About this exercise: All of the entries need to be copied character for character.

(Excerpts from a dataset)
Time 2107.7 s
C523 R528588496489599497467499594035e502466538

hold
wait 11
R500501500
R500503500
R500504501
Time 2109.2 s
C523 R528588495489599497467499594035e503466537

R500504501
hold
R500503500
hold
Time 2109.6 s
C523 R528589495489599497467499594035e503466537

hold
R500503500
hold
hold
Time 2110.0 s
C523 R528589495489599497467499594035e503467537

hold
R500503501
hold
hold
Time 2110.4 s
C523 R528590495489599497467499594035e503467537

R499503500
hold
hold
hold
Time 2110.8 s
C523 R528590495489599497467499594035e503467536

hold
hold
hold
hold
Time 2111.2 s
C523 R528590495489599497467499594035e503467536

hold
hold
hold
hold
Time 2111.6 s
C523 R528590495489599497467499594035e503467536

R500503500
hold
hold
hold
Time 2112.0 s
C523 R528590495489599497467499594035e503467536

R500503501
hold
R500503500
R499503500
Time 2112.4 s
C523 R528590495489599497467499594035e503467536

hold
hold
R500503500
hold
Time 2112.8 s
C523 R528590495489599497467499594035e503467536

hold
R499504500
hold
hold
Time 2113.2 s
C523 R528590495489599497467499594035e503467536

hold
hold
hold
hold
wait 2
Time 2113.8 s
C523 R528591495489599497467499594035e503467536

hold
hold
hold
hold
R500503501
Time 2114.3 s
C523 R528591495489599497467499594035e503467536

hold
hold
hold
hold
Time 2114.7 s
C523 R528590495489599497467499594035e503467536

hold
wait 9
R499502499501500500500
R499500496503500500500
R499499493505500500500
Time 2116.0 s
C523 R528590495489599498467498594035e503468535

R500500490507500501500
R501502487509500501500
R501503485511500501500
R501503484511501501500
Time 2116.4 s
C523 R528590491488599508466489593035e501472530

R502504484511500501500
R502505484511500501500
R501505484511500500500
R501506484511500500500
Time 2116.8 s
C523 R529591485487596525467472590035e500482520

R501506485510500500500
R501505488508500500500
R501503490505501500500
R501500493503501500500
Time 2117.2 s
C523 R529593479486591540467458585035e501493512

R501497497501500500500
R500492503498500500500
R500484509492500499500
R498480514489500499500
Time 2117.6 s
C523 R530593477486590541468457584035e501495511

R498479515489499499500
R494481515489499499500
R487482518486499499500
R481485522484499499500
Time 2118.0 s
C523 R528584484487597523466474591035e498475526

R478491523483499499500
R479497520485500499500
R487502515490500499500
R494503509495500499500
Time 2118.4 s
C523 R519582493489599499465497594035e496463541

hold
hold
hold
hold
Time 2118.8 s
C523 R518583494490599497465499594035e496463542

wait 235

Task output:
Time 2107.7 s
C523 R528588496489599497467499594035e502466538

hold
wait 11
R500501500
R500503500
R500504501
Time 2109.2 s
C523 R528588495489599497467499594035e503466537

R500504501
hold
R500503500
hold
Time 2109.6 s
C523 R528589495489599497467499594035e503466537

hold
R500503500
hold
hold
Time 2110.0 s
C523 R528589495489599497467499594035e503467537

hold
R500503501
hold
hold
Time 2110.4 s
C523 R528590495489599497467499594035e503467537

R499503500
hold
hold
hold
Time 2110.8 s
C523 R528590495489599497467499594035e503467536

hold
hold
hold
hold
Time 2111.2 s
C523 R528590495489599497467499594035e503467536

hold
hold
hold
hold
Time 2111.6 s
C523 R528590495489599497467499594035e503467536

R500503500
hold
hold
hold
Time 2112.0 s
C523 R528590495489599497467499594035e503467536

R500503501
hold
R500503500
R499503500
Time 2112.4 s
C523 R528590495489599497467499594035e503467536

hold
hold
R500503500
hold
Time 2112.8 s
C523 R528590495489599497467499594035e503467536

hold
R499504500
hold
hold
Time 2113.2 s
C523 R528590495489599497467499594035e503467536

hold
hold
hold
hold
wait 2
Time 2113.8 s
C523 R528591495489599497467499594035e503467536

hold
hold
hold
hold
R500503501
Time 2114.3 s
C523 R528591495489599497467499594035e503467536

hold
hold
hold
hold
Time 2114.7 s
C523 R528590495489599497467499594035e503467536

hold
wait 9
R499502499501500500500
R499500496503500500500
R499499493505500500500
Time 2116.0 s
C523 R528590495489599498467498594035e503468535

R500500490507500501500
R501502487509500501500
R501503485511500501500
R501503484511501501500
Time 2116.4 s
C523 R528590491488599508466489593035e501472530

R502504484511500501500
R502505484511500501500
R501505484511500500500
R501506484511500500500
Time 2116.8 s
C523 R529591485487596525467472590035e500482520

R501506485510500500500
R501505488508500500500
R501503490505501500500
R501500493503501500500
Time 2117.2 s
C523 R529593479486591540467458585035e501493512

R501497497501500500500
R500492503498500500500
R500484509492500499500
R498480514489500499500
Time 2117.6 s
C523 R530593477486590541468457584035e501495511

R498479515489499499500
R494481515489499499500
R487482518486499499500
R481485522484499499500
Time 2118.0 s
C523 R528584484487597523466474591035e498475526

R478491523483499499500
R479497520485500499500
R487502515490500499500
R494503509495500499500
Time 2118.4 s
C523 R519582493489599499465497594035e496463541

hold
hold
hold
hold
Time 2118.8 s
C523 R518583494490599497465499594035e496463542

wait 235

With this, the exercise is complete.